Crypto Assets and Emerging Financial Technology

The Division flagged crypto assets and associated products and services, and RIAs choosing to provide automated digital investment advice to clients, as a continued area of focus. The Division noted that it will conduct examinations of RIAs offering crypto products or employing new practices, including technological and on-line solutions to service investor accounts such as internet advisers, automated investment tools and trading platforms and robo-advisers. In light of recent disruptions in the crypto market, the Division will monitor and occasionally conduct examinations of affected registrants. Such examinations will generally focus on the “offer, sale, or recommendation of, advice regarding and trading in” crypto assets and, specifically, whether firms have (i) met and followed their respective standards of care when making recommendations, referrals or providing investment advice and (ii) routinely reviewed, updated and enhanced their compliance, disclosure and risk management practices. The Division also noted that it will focus on new or never before examined registrants offering crypto or crypto-related assets. RIA examinations will also focus on firms that use “digital engagement practices” to assess whether (i) recommendations were made or advice was provided, (ii) representations are fair and accurate, (iii) such RIA has operations and controls in place consistent with disclosures made to investors, (iv) any advice or recommendations given by such RIA are in the best interest of the investor, and (v) risks associated with such practices are considered, including the impact these practices may have on certain at-risk investors.

Focus Areas for Examinations of RIAs

The Division noted that it remains focused on whether various elements of RIAs' operations and compliance practices have adopted and considered current market factors, including those that impact the valuation or the accuracy of RIA regulatory filings.
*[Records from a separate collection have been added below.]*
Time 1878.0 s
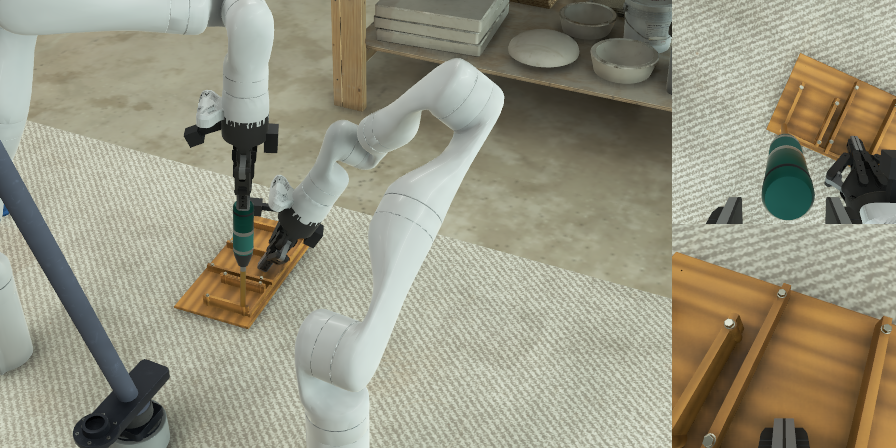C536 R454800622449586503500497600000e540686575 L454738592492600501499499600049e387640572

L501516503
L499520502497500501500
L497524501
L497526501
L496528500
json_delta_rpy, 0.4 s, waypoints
The Division provided insight into its examinations, noting that it typically reviews the compliance programs of RIAs in one or more core areas, such as custody and safekeeping of client assets, valuation or portfolio management. Further, the Division noted that examinations often include a review for conflicts, compliance issues and the oversight process related to RIA fees and expenses, such as the calculation of fees and methods to maximize earnings. In accordance with its focus on cybersecurity, examinations will also include reviews of policies and procedures for retaining and monitoring electronic communications, as well as the use and selection of third-party data providers. Finally, the Division noted that RIAs which have never been examined, or have not been examined for a number of years, will be prioritized, and that such examinations will focus on firms' compliance programs.

Overall Notes & Takeaways

Overall, the 2023 Examination Priorities Report is an important reminder that RIAs need to maintain a close watch on market developments, industry trends and emerging risks to investment management. RIAs should continue to regularly review and enhance their compliance programs, particularly with respect to the key priority compliance areas identified by the Division. RIAs should prepare early for potential examinations, especially if an RIA has not been examined or has not been examined for a number of years. RIAs also should be cognizant of the Commission's notable enforcement actions concerning investment advisers, and should pay particular attention to compliance areas that are consistently identified by the Division as areas with recognized deficiencies. Finally, RIAs should engage counsel early in connection with examinations to ensure any potential deficiencies are promptly remedied and to minimize the risks of enforcement.